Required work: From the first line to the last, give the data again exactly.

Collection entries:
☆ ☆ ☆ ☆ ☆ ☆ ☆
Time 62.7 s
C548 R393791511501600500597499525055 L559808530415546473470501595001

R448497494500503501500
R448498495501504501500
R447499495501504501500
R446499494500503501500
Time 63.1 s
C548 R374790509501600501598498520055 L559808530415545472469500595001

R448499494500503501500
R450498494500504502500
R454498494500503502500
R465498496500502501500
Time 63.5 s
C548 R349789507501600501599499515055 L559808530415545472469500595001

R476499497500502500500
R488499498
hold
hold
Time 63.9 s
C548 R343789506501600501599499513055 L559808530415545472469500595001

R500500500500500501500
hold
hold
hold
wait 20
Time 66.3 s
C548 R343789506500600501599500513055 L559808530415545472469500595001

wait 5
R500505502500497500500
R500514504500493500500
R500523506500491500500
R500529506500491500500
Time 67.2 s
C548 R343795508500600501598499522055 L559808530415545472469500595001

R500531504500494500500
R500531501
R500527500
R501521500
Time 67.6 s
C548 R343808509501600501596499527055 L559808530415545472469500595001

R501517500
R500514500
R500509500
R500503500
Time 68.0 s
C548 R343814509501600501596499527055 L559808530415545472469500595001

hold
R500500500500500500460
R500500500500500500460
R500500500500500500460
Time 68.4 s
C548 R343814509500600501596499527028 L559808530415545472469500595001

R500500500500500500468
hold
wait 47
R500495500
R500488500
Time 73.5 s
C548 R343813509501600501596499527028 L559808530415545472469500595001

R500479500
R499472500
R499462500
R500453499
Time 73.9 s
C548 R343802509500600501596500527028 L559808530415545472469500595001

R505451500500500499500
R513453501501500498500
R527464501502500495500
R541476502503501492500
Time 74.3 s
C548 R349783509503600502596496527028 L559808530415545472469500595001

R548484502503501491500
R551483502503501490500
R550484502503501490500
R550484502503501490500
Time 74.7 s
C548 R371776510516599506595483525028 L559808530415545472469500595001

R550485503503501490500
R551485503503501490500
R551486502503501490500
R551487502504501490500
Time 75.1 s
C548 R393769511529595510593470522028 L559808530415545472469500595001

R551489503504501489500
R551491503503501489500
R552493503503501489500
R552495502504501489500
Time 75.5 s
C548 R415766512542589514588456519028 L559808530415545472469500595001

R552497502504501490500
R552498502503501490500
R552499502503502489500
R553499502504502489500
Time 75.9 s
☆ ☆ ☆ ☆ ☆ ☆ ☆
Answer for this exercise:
Time 62.7 s
C548 R393791511501600500597499525055 L559808530415546473470501595001

R448497494500503501500
R448498495501504501500
R447499495501504501500
R446499494500503501500
Time 63.1 s
C548 R374790509501600501598498520055 L559808530415545472469500595001

R448499494500503501500
R450498494500504502500
R454498494500503502500
R465498496500502501500
Time 63.5 s
C548 R349789507501600501599499515055 L559808530415545472469500595001

R476499497500502500500
R488499498
hold
hold
Time 63.9 s
C548 R343789506501600501599499513055 L559808530415545472469500595001

R500500500500500501500
hold
hold
hold
wait 20
Time 66.3 s
C548 R343789506500600501599500513055 L559808530415545472469500595001

wait 5
R500505502500497500500
R500514504500493500500
R500523506500491500500
R500529506500491500500
Time 67.2 s
C548 R343795508500600501598499522055 L559808530415545472469500595001

R500531504500494500500
R500531501
R500527500
R501521500
Time 67.6 s
C548 R343808509501600501596499527055 L559808530415545472469500595001

R501517500
R500514500
R500509500
R500503500
Time 68.0 s
C548 R343814509501600501596499527055 L559808530415545472469500595001

hold
R500500500500500500460
R500500500500500500460
R500500500500500500460
Time 68.4 s
C548 R343814509500600501596499527028 L559808530415545472469500595001

R500500500500500500468
hold
wait 47
R500495500
R500488500
Time 73.5 s
C548 R343813509501600501596499527028 L559808530415545472469500595001

R500479500
R499472500
R499462500
R500453499
Time 73.9 s
C548 R343802509500600501596500527028 L559808530415545472469500595001

R505451500500500499500
R513453501501500498500
R527464501502500495500
R541476502503501492500
Time 74.3 s
C548 R349783509503600502596496527028 L559808530415545472469500595001

R548484502503501491500
R551483502503501490500
R550484502503501490500
R550484502503501490500
Time 74.7 s
C548 R371776510516599506595483525028 L559808530415545472469500595001

R550485503503501490500
R551485503503501490500
R551486502503501490500
R551487502504501490500
Time 75.1 s
C548 R393769511529595510593470522028 L559808530415545472469500595001

R551489503504501489500
R551491503503501489500
R552493503503501489500
R552495502504501489500
Time 75.5 s
C548 R415766512542589514588456519028 L559808530415545472469500595001

R552497502504501490500
R552498502503501490500
R552499502503502489500
R553499502504502489500
Time 75.9 s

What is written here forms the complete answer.